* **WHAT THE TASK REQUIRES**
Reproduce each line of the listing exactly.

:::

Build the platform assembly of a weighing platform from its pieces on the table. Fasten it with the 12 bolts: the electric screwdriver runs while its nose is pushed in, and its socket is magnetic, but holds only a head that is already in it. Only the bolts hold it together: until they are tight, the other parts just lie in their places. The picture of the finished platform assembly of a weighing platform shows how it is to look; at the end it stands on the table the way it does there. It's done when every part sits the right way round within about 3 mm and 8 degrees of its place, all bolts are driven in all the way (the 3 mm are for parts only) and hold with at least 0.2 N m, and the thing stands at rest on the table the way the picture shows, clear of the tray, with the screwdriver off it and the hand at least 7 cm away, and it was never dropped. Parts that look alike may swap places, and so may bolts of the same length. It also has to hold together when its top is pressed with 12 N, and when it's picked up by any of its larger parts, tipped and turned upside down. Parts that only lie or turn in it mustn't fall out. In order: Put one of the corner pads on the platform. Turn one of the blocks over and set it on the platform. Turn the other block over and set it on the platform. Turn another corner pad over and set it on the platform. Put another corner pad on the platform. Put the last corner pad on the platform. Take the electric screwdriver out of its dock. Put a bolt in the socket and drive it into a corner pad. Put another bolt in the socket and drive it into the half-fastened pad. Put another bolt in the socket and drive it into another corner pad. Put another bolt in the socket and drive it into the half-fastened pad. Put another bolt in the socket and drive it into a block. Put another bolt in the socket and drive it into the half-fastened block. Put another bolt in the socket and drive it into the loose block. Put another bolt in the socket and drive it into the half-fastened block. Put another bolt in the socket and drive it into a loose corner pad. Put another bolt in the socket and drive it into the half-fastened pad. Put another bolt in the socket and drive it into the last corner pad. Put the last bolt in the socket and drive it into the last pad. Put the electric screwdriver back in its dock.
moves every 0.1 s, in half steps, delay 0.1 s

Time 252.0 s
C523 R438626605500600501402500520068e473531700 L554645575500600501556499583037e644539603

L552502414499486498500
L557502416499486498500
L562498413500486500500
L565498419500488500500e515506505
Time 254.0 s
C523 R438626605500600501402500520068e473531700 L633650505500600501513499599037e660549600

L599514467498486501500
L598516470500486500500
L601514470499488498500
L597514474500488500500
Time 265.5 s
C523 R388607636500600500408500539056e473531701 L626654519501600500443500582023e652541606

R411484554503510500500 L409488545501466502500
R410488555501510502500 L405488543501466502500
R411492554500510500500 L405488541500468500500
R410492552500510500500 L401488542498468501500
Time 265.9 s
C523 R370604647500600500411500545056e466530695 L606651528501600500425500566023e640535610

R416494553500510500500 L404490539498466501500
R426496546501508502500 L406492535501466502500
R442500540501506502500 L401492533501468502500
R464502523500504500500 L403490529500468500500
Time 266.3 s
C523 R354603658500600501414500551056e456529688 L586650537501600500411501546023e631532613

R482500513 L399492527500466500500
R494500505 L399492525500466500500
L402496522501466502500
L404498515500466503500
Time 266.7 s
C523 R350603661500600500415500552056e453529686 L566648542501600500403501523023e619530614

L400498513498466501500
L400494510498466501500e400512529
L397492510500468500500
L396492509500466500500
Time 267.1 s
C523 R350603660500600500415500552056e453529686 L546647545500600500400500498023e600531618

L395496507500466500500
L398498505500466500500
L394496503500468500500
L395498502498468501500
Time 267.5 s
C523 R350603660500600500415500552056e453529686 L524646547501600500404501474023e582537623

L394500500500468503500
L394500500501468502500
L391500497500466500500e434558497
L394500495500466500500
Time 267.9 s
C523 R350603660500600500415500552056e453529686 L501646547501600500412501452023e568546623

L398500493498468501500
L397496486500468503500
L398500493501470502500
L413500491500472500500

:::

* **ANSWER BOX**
Build the platform assembly of a weighing platform from its pieces on the table. Fasten it with the 12 bolts: the electric screwdriver runs while its nose is pushed in, and its socket is magnetic, but holds only a head that is already in it. Only the bolts hold it together: until they are tight, the other parts just lie in their places. The picture of the finished platform assembly of a weighing platform shows how it is to look; at the end it stands on the table the way it does there. It's done when every part sits the right way round within about 3 mm and 8 degrees of its place, all bolts are driven in all the way (the 3 mm are for parts only) and hold with at least 0.2 N m, and the thing stands at rest on the table the way the picture shows, clear of the tray, with the screwdriver off it and the hand at least 7 cm away, and it was never dropped. Parts that look alike may swap places, and so may bolts of the same length. It also has to hold together when its top is pressed with 12 N, and when it's picked up by any of its larger parts, tipped and turned upside down. Parts that only lie or turn in it mustn't fall out. In order: Put one of the corner pads on the platform. Turn one of the blocks over and set it on the platform. Turn the other block over and set it on the platform. Turn another corner pad over and set it on the platform. Put another corner pad on the platform. Put the last corner pad on the platform. Take the electric screwdriver out of its dock. Put a bolt in the socket and drive it into a corner pad. Put another bolt in the socket and drive it into the half-fastened pad. Put another bolt in the socket and drive it into another corner pad. Put another bolt in the socket and drive it into the half-fastened pad. Put another bolt in the socket and drive it into a block. Put another bolt in the socket and drive it into the half-fastened block. Put another bolt in the socket and drive it into the loose block. Put another bolt in the socket and drive it into the half-fastened block. Put another bolt in the socket and drive it into a loose corner pad. Put another bolt in the socket and drive it into the half-fastened pad. Put another bolt in the socket and drive it into the last corner pad. Put the last bolt in the socket and drive it into the last pad. Put the electric screwdriver back in its dock.
moves every 0.1 s, in half steps, delay 0.1 s

Time 252.0 s
C523 R438626605500600501402500520068e473531700 L554645575500600501556499583037e644539603

L552502414499486498500
L557502416499486498500
L562498413500486500500
L565498419500488500500e515506505
Time 254.0 s
C523 R438626605500600501402500520068e473531700 L633650505500600501513499599037e660549600

L599514467498486501500
L598516470500486500500
L601514470499488498500
L597514474500488500500
Time 265.5 s
C523 R388607636500600500408500539056e473531701 L626654519501600500443500582023e652541606

R411484554503510500500 L409488545501466502500
R410488555501510502500 L405488543501466502500
R411492554500510500500 L405488541500468500500
R410492552500510500500 L401488542498468501500
Time 265.9 s
C523 R370604647500600500411500545056e466530695 L606651528501600500425500566023e640535610

R416494553500510500500 L404490539498466501500
R426496546501508502500 L406492535501466502500
R442500540501506502500 L401492533501468502500
R464502523500504500500 L403490529500468500500
Time 266.3 s
C523 R354603658500600501414500551056e456529688 L586650537501600500411501546023e631532613

R482500513 L399492527500466500500
R494500505 L399492525500466500500
L402496522501466502500
L404498515500466503500
Time 266.7 s
C523 R350603661500600500415500552056e453529686 L566648542501600500403501523023e619530614

L400498513498466501500
L400494510498466501500e400512529
L397492510500468500500
L396492509500466500500
Time 267.1 s
C523 R350603660500600500415500552056e453529686 L546647545500600500400500498023e600531618

L395496507500466500500
L398498505500466500500
L394496503500468500500
L395498502498468501500
Time 267.5 s
C523 R350603660500600500415500552056e453529686 L524646547501600500404501474023e582537623

L394500500500468503500
L394500500501468502500
L391500497500466500500e434558497
L394500495500466500500
Time 267.9 s
C523 R350603660500600500415500552056e453529686 L501646547501600500412501452023e568546623

L398500493498468501500
L397496486500468503500
L398500493501470502500
L413500491500472500500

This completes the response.